Workflow and Key Points

• Data acquisition: Use GNSS-equipped drones or LRTK smartphones to capture many high-resolution photos of the target area. Planning for roughly 80% overlap between adjacent photos improves 3D reconstruction accuracy. For building exteriors, capture from both ground and air; for terrain, capture from multiple altitudes to eliminate blind spots.

• Model generation: Load the captured image data into dedicated software and the Gaussian Splatting algorithm will automatically generate a 3D model from the photo set. With a PC equipped with a high-performance GPU, processing hundreds of images can be completed in tens of minutes. Since intermediate steps such as point cloud generation and mesh conversion are unnecessary, model creation can be executed with a single button press.

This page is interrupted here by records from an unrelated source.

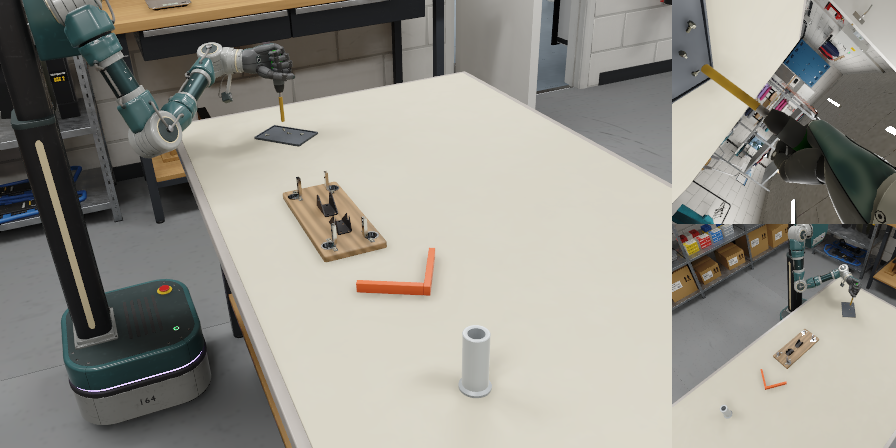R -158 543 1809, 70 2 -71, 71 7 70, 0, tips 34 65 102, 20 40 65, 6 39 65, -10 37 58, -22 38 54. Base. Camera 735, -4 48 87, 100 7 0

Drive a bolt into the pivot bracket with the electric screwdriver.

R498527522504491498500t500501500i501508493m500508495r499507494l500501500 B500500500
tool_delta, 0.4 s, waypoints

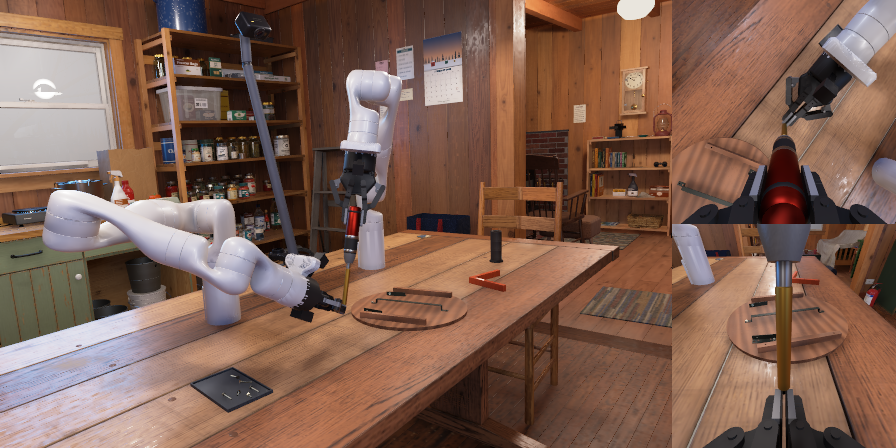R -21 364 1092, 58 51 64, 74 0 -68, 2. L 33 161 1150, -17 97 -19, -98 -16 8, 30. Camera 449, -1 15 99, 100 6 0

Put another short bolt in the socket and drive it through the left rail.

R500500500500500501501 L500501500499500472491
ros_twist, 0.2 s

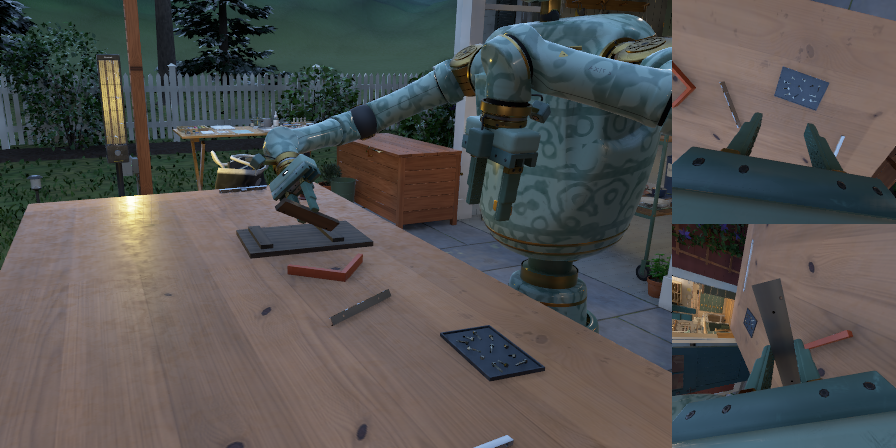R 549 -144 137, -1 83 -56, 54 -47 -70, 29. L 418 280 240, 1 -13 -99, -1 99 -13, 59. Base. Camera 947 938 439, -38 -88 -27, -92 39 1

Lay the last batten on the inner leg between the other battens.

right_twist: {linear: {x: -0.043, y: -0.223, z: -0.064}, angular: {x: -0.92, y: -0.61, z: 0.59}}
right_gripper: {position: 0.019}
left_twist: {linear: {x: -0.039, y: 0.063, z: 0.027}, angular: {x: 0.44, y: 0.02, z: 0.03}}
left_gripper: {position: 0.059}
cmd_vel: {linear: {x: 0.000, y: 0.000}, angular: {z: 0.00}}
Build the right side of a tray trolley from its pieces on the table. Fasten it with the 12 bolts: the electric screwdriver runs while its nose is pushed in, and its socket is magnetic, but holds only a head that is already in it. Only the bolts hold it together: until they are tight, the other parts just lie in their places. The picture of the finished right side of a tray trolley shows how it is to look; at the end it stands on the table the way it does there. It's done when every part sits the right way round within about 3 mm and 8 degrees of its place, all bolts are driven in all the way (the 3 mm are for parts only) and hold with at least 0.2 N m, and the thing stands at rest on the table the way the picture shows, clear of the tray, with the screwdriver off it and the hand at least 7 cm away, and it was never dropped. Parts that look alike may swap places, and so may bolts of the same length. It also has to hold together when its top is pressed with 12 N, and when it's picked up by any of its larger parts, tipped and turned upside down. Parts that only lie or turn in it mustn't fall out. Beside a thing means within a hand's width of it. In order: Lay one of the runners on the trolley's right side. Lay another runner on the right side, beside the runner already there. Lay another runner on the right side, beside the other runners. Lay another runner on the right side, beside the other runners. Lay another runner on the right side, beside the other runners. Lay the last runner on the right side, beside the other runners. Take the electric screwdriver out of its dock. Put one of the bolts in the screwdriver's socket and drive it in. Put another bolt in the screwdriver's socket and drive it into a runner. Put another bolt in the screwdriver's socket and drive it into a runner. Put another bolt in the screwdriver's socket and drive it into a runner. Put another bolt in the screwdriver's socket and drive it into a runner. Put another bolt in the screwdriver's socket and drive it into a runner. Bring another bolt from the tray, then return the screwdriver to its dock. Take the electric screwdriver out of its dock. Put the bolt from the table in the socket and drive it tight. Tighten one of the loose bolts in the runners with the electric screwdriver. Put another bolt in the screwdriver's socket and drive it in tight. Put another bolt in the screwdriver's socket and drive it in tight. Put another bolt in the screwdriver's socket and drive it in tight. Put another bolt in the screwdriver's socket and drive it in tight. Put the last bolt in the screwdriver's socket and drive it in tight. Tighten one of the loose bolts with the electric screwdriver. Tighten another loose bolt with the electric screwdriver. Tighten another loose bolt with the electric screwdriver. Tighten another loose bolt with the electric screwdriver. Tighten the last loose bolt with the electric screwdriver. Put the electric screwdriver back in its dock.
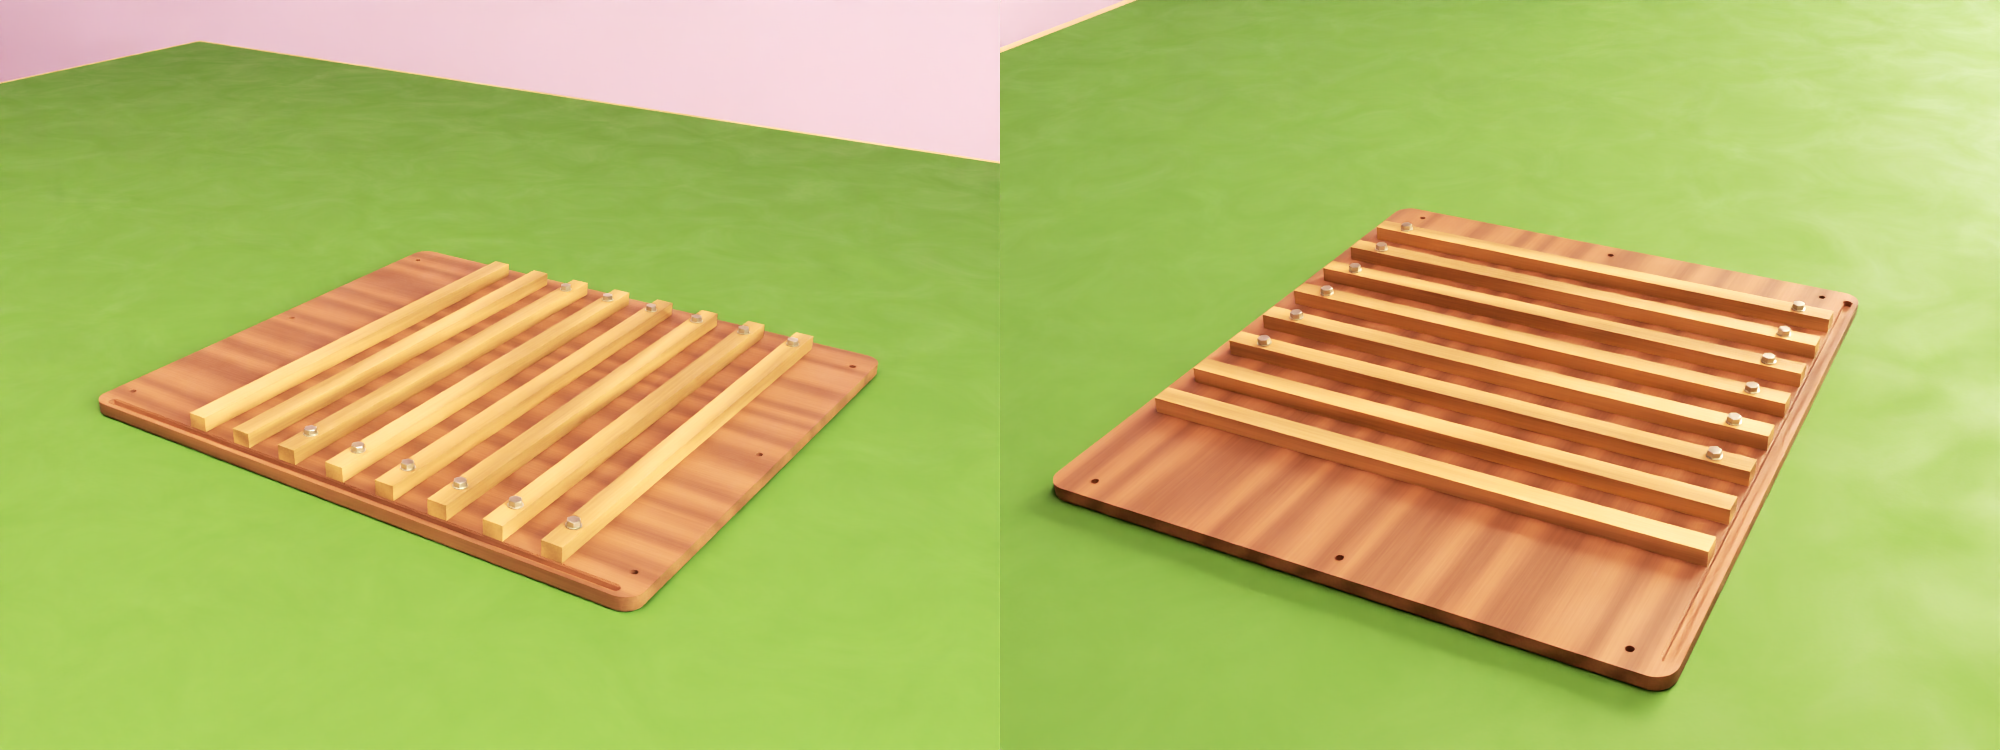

• Use and sharing: The completed model can be intuitively viewed and measured in a dedicated viewer or web browser. Sharing a URL allows stakeholders to review the scene remotely. If needed, the model can be converted to point cloud formats (LAS/PLY) or mesh formats (OBJ, etc.) and imported into conventional CAD/GIS software for overlaying with design data, creating cross sections, and performing other analyses.

Conclusion

The combination of Gaussian Splatting and LRTK promises a major transformation in how 3D spaces are reproduced. High-precision 3D measurement that once required specialists is becoming achievable with familiar tools, and a future where anyone can handle photorealistic 3D models in minutes is within reach. This approach can reduce costs associated with outsourcing to survey companies and complex data processing, directly improving field productivity. Beyond complex site surveys, simple surveys and fixed-point monitoring will also become easier to conduct with 3D technology, dramatically improving operational efficiency and communication quality.

Indeed, in the ongoing DX (digital transformation) and digital twin trends in surveying and construction, the ease and accuracy of LRTK + GS are highly compatible. In Japan, GS rendering capabilities are already being integrated into civil engineering 3D software, and the infrastructure for practical use is progressing. Information that was difficult to convey with plans and photos alone can be shared three-dimensionally and intuitively using this system. If you face challenges in on-site 3D utilization, consider adopting a next-generation workflow that combines LRTK data capture with Gaussian Splatting model generation. You will likely experience unprecedented speed and quality in visualizing 3D spaces.

In the not-too-distant future, it may become commonplace for site personnel to casually scan their surroundings with smartphones and instantly share 3D models. LRTK and Gaussian Splatting will push the visualization of field sites into a new dimension.